Abstract | | |
Background: The aim of this study was to investigate the significance of positive expression of Mycobacterium tuberculosis, (MTB) antigen in the cerebrospinal fluid (CSF) monocytes in diagnosing tuberculous meningitis (TBM). Materials and Methods: A total of 50 inpatients of TBM, 30 viral meningitis and 20 healthy controls were studied at the 1 st , 2 nd , and 4 th week during their treatment course. Immunohistochemical assay were used to detect early secreted antigenic target 6 (ESAT-6) positive cells, and positive cases were also observed. Results: The percentage of positive cases and positive cells of ESAT-6 in CSF monocytes were all higher in the 1 st and 2 nd week than in the 4 th week in TBM patients (P < 0.01); and percentage of positive cases and positive cells of MTB antigen in CSF monocytes were higher in TBM patients than in viral meningitis and health control in the 1 st and 2 nd week (P < 0.01). The sensitivity was 90% and the specificity was 92% in the early stage (within 2 weeks) of TBM. Conclusion: The positive expression of ESAT-6 in CSF monocytes is helpful for the early diagnosis of TBM. Keywords: Diagnosis, early secreted antigenic target 6, Mycobacterium antigen, tuberculosis, tuberculous meningitis
How to cite this article: Song FX, Sun XW, Wang XT, Nai Y, Liu ZL. Significance of Mycobacterium tuberculosis antigen expression in cerebrospinal fluid monocytes in diagnosing tuberculous meningitis. Indian J Pathol Microbiol 2014;57:265-8 |
How to cite this URL: Song FX, Sun XW, Wang XT, Nai Y, Liu ZL. Significance of Mycobacterium tuberculosis antigen expression in cerebrospinal fluid monocytes in diagnosing tuberculous meningitis. Indian J Pathol Microbiol [serial online] 2014 [cited 2023 Sep 26];57:265-8. Available from: https://www.ijpmonline.org/text.asp?2014/57/2/265/134705 |
Introduction | |  |
The diagnosis of tuberculous meningitis (TBM) remains a challenge to date. Nowadays laboratory techniques for the diagnosis of tuberculosis (TB) primarily involve the fields of bacteriology, immunology, and molecular biology. In bacteriology, although acid-fast bacillus detection on cerebrospinal fluid (CSF) smears or Mycobacterium tuberculosis (MTB) isolation through CSF culture can serve as the gold standard for the diagnosis of TBM, both methods have a low positive rate (meanwhile, CSF MTB culture needs 4 weeks to 6 weeks of time); therefore, neither has great clinical significance. [1] Molecular biological methods such as nucleic acid amplification (NAA) can only be used in laboratories with suitable conditions; meanwhile, they have high false positive rates and low specificity. [2],[3],[4],[5],[6] NAA has only been applied to sputum smear-positive MTBs for further diagnostic confirmation, and it may get a negative result from patients with typical clinical manifestations. [7],[8] These drawbacks greatly limit the clinical application of NAA. Compared with bacteriological and molecular biological techniques, immunological diagnostic techniques have the virtues of easier operation, lower costs, higher specificity, and easier popularization, for which they have attracted more and more attention. Now-a-days, MTB antigen detection is presumed to possess higher sensitivity and specificity than antibody detection. [9] Antibody detection is likely to result in false negativity for patients at early TBM stage, with hypoimmunity, or after glucocorticoid treatment. Furthermore, antibody detection cannot differentiate acute TBM and previous TBM from each other. Due to these shortcomings of antibody detection, detection of MTB antigens in CSF may become one of the important auxiliary methods for TBM diagnosis. However, studies on the immunohistochemical marker specific for MTB antigens in CSF are rare.

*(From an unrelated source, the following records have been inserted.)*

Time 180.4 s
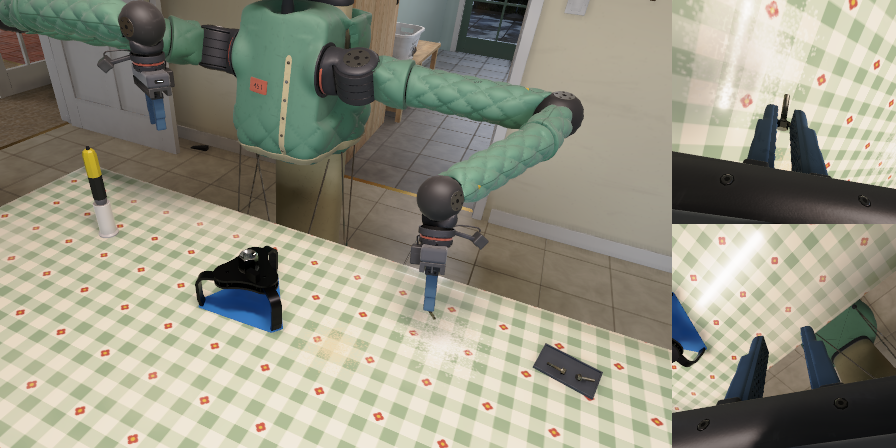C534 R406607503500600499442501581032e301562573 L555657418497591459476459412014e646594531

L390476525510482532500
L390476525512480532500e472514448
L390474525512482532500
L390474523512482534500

Early secreted antigenic target 6 (ESAT-6) is an early secreted and low-molecular-weight protein of MTB, which mainly exists in pathogenic mycobacteria, and not in all Mycobaterium bovis bacillus Calmette-Guerin (BCG) strains, nor in most environmental mycobacterials examined so far. [10] In the previous studies, it is demonstrated that most TB patients (35-92%) can recognize ESAT-6, While healthy unrelated controls did not. [11],[12],[13],[14],[15] Consequently, the possible use of ESAT-6 as a marker of MTB infection has been proposed in the regions of low TB endemicity. [16]

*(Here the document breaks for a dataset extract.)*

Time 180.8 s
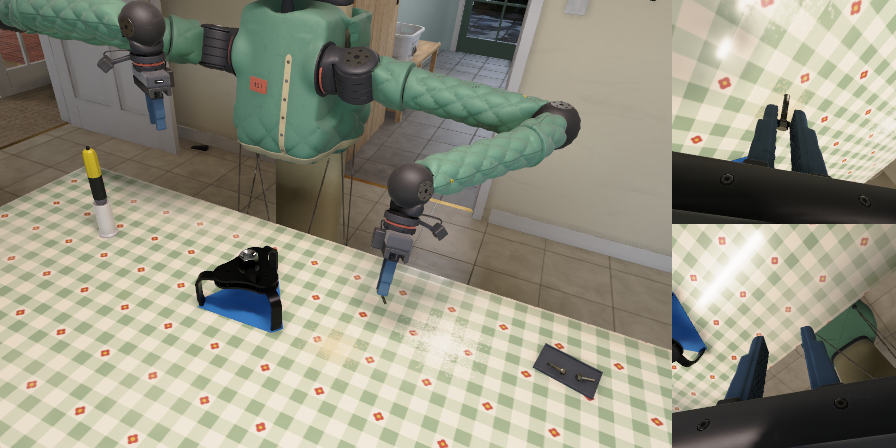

In the current study, to explore the significance of ESAT-6 positive expression in CSF monocytes for the early diagnosis of TBM, ESAT-6 in CSF monocytes were immunohistochemically marked based on conventional CSF cytology.
Materials and Methods | |  |
Subjects
This study was conducted in accordance with the declaration of Helsinki. This study was conducted after obtaining approval from the Ethics Committee of Hospital. Written informed consent was taken from all participants. A total of 50 TBM patients hospitalized between 2009 and 2011 were recruited. Of the patients, 29 were males and 21 were females. Their ages ranged from 13 to 68 years with an average of 41.7 years. All patients had an acute onset according to the Thwaites diagnostic criteria [17] and visited the doctors' office within 1 week after disease occurrence. Their manifestations included fever, headache, positive meningeal irritation sign, and diplopia. 22 patients had hyperpyrexia, 4 of whom were complicated with active TB; 3 were complicated with cerebral infarction during the course of disease, 6 had intracranial tuberculoma, 1 had the complications of spinal cord lesion and intestinal obstruction, and 4 had the complication of epilepsy. All patients had CSF white blood cell count of 185 × 10 6 /L to 630 × 10 6 /L (the normal range: 0-5 ng 10 6 /L) and protein quantity of 1844.7 g/L to 2911.8 g/L (the normal range: 120-600 mg/L). 50 patients had reduced glucose and chloride quantity; 32 were observed with abnormal signals using cranial magnetic resonance imaging (MRI) that were manifested by basal cistern exudates, meningeal enhancement, tuberculoma, hydrocephalus, cerebral infarction, encephaledema, and so on.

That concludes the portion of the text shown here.